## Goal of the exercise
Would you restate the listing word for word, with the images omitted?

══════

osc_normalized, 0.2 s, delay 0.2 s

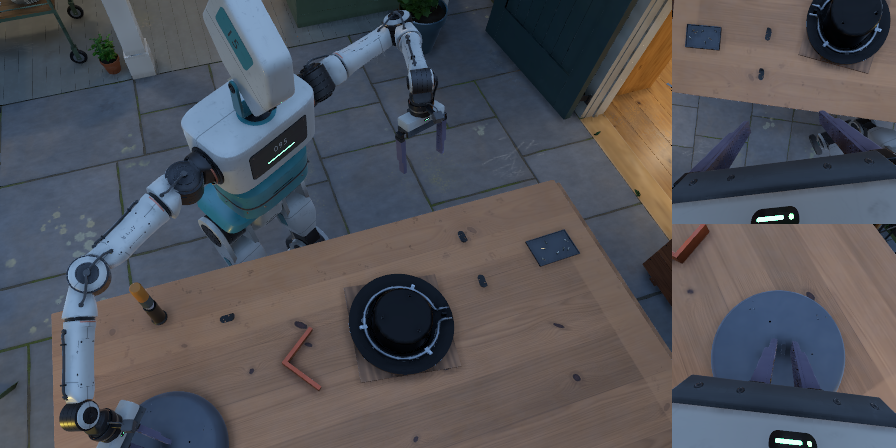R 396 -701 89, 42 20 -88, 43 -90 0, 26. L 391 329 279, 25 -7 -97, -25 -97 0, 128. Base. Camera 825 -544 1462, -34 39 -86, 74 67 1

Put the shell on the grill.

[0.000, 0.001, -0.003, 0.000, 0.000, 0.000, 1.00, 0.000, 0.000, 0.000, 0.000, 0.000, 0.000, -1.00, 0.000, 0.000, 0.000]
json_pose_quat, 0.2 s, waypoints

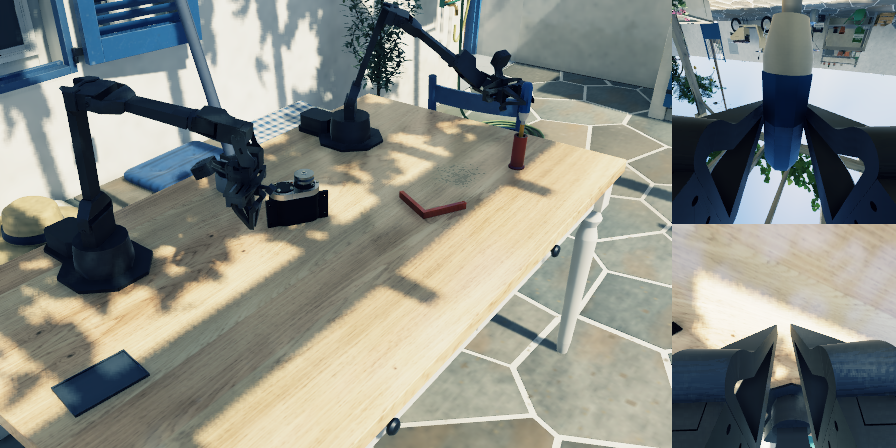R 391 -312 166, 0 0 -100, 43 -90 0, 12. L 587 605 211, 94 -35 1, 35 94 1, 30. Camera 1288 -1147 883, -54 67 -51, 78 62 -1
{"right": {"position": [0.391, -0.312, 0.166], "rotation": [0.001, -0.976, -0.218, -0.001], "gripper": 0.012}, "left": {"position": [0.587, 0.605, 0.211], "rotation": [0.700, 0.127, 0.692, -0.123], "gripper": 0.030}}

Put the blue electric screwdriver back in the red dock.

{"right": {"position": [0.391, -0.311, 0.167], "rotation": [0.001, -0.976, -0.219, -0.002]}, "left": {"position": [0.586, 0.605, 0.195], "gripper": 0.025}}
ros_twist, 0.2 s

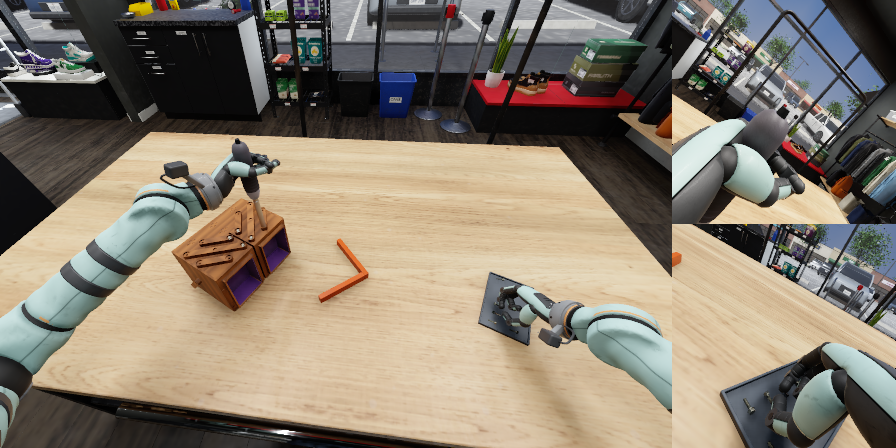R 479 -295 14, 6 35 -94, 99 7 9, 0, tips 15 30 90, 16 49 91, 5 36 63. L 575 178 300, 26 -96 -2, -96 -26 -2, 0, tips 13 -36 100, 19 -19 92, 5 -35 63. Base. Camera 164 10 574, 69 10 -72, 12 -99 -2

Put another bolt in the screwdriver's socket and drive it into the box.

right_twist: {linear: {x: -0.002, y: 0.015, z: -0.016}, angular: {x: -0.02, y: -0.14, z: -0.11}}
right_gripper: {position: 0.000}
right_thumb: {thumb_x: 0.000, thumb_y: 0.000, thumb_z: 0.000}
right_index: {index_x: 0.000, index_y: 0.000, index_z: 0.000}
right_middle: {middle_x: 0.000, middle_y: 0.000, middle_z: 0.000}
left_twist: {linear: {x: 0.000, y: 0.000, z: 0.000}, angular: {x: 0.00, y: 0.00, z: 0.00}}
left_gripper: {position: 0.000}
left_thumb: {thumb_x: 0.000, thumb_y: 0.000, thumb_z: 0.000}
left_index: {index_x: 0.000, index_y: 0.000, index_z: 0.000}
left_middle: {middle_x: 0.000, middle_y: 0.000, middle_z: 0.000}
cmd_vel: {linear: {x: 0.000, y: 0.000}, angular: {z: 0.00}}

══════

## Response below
osc_normalized, 0.2 s, delay 0.2 s

R 396 -701 89, 42 20 -88, 43 -90 0, 26. L 391 329 279, 25 -7 -97, -25 -97 0, 128. Base. Camera 825 -544 1462, -34 39 -86, 74 67 1

Put the shell on the grill.

[0.000, 0.001, -0.003, 0.000, 0.000, 0.000, 1.00, 0.000, 0.000, 0.000, 0.000, 0.000, 0.000, -1.00, 0.000, 0.000, 0.000]
json_pose_quat, 0.2 s, waypoints

R 391 -312 166, 0 0 -100, 43 -90 0, 12. L 587 605 211, 94 -35 1, 35 94 1, 30. Camera 1288 -1147 883, -54 67 -51, 78 62 -1
{"right": {"position": [0.391, -0.312, 0.166], "rotation": [0.001, -0.976, -0.218, -0.001], "gripper": 0.012}, "left": {"position": [0.587, 0.605, 0.211], "rotation": [0.700, 0.127, 0.692, -0.123], "gripper": 0.030}}

Put the blue electric screwdriver back in the red dock.

{"right": {"position": [0.391, -0.311, 0.167], "rotation": [0.001, -0.976, -0.219, -0.002]}, "left": {"position": [0.586, 0.605, 0.195], "gripper": 0.025}}
ros_twist, 0.2 s

R 479 -295 14, 6 35 -94, 99 7 9, 0, tips 15 30 90, 16 49 91, 5 36 63. L 575 178 300, 26 -96 -2, -96 -26 -2, 0, tips 13 -36 100, 19 -19 92, 5 -35 63. Base. Camera 164 10 574, 69 10 -72, 12 -99 -2

Put another bolt in the screwdriver's socket and drive it into the box.

right_twist: {linear: {x: -0.002, y: 0.015, z: -0.016}, angular: {x: -0.02, y: -0.14, z: -0.11}}
right_gripper: {position: 0.000}
right_thumb: {thumb_x: 0.000, thumb_y: 0.000, thumb_z: 0.000}
right_index: {index_x: 0.000, index_y: 0.000, index_z: 0.000}
right_middle: {middle_x: 0.000, middle_y: 0.000, middle_z: 0.000}
left_twist: {linear: {x: 0.000, y: 0.000, z: 0.000}, angular: {x: 0.00, y: 0.00, z: 0.00}}
left_gripper: {position: 0.000}
left_thumb: {thumb_x: 0.000, thumb_y: 0.000, thumb_z: 0.000}
left_index: {index_x: 0.000, index_y: 0.000, index_z: 0.000}
left_middle: {middle_x: 0.000, middle_y: 0.000, middle_z: 0.000}
cmd_vel: {linear: {x: 0.000, y: 0.000}, angular: {z: 0.00}}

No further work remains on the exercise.